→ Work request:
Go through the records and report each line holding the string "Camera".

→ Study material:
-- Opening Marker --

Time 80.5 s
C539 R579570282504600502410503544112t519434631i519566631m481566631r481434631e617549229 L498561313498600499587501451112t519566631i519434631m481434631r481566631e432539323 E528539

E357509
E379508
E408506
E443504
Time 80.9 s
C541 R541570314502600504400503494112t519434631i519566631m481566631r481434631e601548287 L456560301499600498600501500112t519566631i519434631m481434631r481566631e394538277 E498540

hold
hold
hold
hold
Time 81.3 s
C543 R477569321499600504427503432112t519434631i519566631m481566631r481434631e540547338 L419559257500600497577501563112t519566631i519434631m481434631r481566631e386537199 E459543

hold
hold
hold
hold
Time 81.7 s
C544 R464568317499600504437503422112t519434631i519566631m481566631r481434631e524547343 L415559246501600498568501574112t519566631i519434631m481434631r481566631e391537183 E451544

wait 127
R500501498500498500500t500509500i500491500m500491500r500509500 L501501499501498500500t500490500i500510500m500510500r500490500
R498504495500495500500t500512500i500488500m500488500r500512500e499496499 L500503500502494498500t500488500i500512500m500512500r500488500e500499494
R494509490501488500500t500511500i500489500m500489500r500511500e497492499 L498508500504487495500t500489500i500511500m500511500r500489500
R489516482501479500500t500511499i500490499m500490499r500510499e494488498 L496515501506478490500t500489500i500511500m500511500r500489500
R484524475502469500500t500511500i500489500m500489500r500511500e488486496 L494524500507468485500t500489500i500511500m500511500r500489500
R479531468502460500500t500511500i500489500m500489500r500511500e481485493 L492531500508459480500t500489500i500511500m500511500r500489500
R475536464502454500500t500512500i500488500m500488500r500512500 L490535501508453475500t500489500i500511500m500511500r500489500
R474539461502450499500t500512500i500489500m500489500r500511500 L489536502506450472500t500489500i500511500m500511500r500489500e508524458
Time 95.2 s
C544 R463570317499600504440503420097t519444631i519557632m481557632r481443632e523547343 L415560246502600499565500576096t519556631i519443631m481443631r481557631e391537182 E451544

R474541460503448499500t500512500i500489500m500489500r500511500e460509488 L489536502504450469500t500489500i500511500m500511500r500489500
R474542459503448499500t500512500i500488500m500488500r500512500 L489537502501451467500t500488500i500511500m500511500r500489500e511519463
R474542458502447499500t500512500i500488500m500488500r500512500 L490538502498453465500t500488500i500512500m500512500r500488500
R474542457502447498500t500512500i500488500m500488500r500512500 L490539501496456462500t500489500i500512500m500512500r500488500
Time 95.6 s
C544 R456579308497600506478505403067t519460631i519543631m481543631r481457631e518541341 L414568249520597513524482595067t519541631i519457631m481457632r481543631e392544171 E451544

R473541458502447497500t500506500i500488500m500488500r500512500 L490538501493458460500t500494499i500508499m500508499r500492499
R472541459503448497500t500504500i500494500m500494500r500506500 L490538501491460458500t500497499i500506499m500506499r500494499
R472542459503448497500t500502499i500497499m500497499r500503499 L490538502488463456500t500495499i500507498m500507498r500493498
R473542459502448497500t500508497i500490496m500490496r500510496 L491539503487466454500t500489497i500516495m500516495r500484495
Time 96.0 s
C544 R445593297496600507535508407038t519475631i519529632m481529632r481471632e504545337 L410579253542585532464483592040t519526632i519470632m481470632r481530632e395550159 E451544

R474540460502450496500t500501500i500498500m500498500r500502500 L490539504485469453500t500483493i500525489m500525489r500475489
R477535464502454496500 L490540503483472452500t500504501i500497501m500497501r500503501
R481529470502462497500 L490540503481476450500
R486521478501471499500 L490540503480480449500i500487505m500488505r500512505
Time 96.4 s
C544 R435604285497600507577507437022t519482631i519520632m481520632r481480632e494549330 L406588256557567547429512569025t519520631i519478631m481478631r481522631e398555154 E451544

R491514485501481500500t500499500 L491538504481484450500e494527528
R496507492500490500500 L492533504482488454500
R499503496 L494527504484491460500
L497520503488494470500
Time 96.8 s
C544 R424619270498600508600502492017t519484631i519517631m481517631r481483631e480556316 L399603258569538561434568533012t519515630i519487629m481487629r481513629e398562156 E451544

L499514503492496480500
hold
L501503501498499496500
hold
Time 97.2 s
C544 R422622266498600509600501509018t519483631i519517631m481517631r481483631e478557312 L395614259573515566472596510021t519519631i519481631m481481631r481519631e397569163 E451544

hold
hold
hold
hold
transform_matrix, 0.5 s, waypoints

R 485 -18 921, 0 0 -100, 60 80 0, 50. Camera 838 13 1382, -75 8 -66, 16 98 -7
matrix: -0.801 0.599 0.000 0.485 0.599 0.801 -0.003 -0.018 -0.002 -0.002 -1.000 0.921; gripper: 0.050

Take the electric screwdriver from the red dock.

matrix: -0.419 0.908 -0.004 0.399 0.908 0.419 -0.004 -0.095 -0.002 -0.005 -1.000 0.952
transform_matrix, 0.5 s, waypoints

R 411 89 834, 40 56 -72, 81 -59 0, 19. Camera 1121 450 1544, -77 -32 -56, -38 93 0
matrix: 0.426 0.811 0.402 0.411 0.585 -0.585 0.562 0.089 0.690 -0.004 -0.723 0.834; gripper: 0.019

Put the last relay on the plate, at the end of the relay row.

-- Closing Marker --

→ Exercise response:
R 485 -18 921, 0 0 -100, 60 80 0, 50. Camera 838 13 1382, -75 8 -66, 16 98 -7
R 411 89 834, 40 56 -72, 81 -59 0, 19. Camera 1121 450 1544, -77 -32 -56, -38 93 0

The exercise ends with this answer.